Sejatinya perkembangan perbankan syariah di Indonesia dimulai pada tahun 1990 dengan adanya lokakarya MUI, kemudian di tahun-tahun berikutnya mulailah terbentuk Bank Muamalat Indonesia, Badan Perkreditan Rakyat Syariah (BPRS). Kendala yang dihadapi dalam perkembangan perbankan syariah di Indonesia adalah minimnya para pakar yang bergerak dalam ekonomi syariah, sehingga untuk proses sosialisasi ekonoi syariah menjadi terhambat.

Namun, melihat perkembangan saat ini, khususnya di tingkat perguruan tinggi, sudah banyak yang membuka jurusan terkait ekonomi syariah. Ini juga dapat membantu proses pertumbuhan ekonomi syariah di Iindonesia. Semoga kedepannya akan semakin berkembang ekonomi syariah di Indonesia.

Demikian tadi pemaparan kedua narasumber dalam Seminar Nasional dengan mengangkat tema “Problematika Ekonomi Syariah dalam kajian Teoritis dan Praktis”, dilanjutkan sesi berikutnya adalah Diklat Ekonomi Islam, yang akan dipandu oleh Maltufullah Mu’asyir, mahasiswa semester tujuh di Universitas Negeri Malang, dia juga menjabat sebagai Majelis Pertimbangan Fossei.

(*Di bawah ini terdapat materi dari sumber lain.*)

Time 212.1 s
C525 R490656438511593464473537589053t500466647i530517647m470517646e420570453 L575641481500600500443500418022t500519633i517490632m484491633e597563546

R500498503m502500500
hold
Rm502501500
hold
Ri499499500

Pada sesi ini, peserta akan diajak untuk lebih mengenal Fossei, sebuah organisasi yang bergerak dalam proses perkembangan ekonomi Islam di Indonesia. Selain itu peserta dirangsang untuk ikut terjun dalam dunia Fossei tersebut. Hal ini sebagai upaya peningkatan kualitas mahasiswa dalam dunia ekonomi Islam, dan berharap kedepannya dapat berguna baik dalam kampus maupun diluar kampus.